Привязанность к матери, и без того слабенькая — так, спиртовой раствор нормального чувства, — не пережила Лялькиного пубертата, обернулась ненавистью мгновенно, да какой ненавистью — у Ляльки даже голова закружилась, когда она, ставя на поднос свежий чайник и тарелку с овсяным печеньем, услышала сквозь незакрытую дверь визгливый материн голос. «Какие семейные ценности, какая любовь к детям! Это же просто смешно! Мы же о Флоренском с вами говорим, а не обо всякой ерунде». «Ну что ты, — вяло попытался урезонить мать кто-то из гостей, — разве это ерунда?
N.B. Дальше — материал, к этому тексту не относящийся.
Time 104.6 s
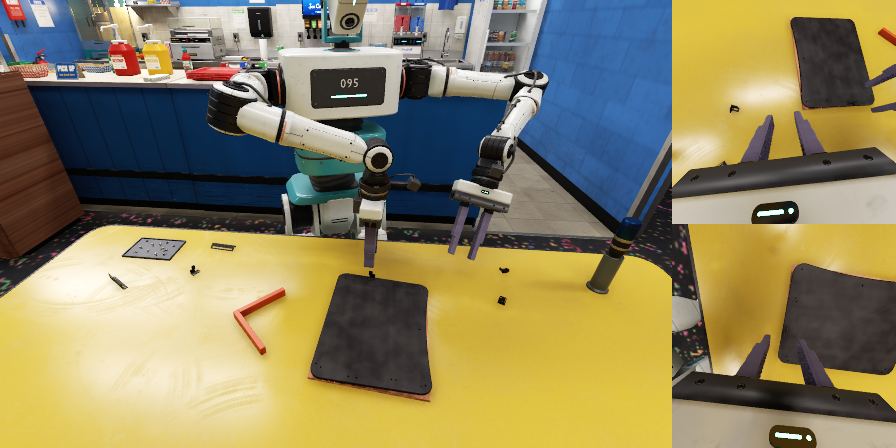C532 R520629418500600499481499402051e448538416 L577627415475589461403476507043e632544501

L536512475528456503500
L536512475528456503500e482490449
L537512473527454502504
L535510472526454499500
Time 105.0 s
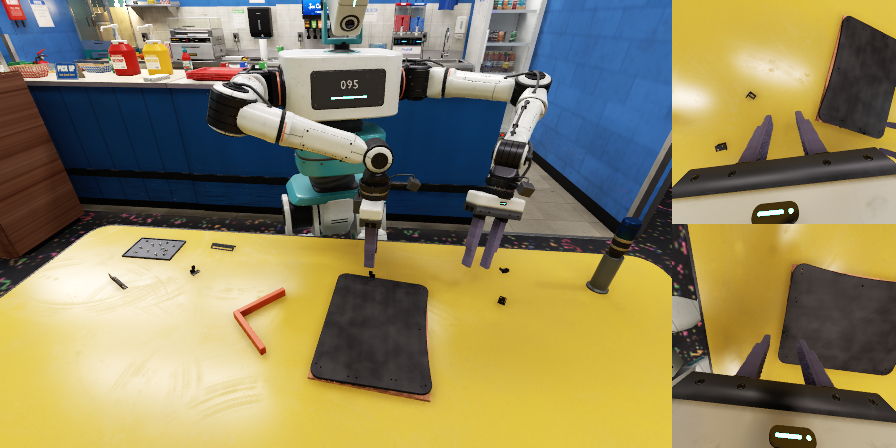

У тебя же у самой дочка!» Мать без микроскопической паузы, которую сделало бы даже существо, знакомое лишь с агамогенезом, возразила: «Дочка?! Я вас умоляю! Какое она вообще имеет значение? И к тому же — помните? Отними и ребенка, и друга, и таинственный песенный дар!» Мать завыла, как выла всегда, читая стихи, боже, как Лялька их сразу возненавидела! Всех этих ахматовых, адамовичей, ивановых — георгиев и заодно вячеславов! И не только их — книги вообще. Книги и мать.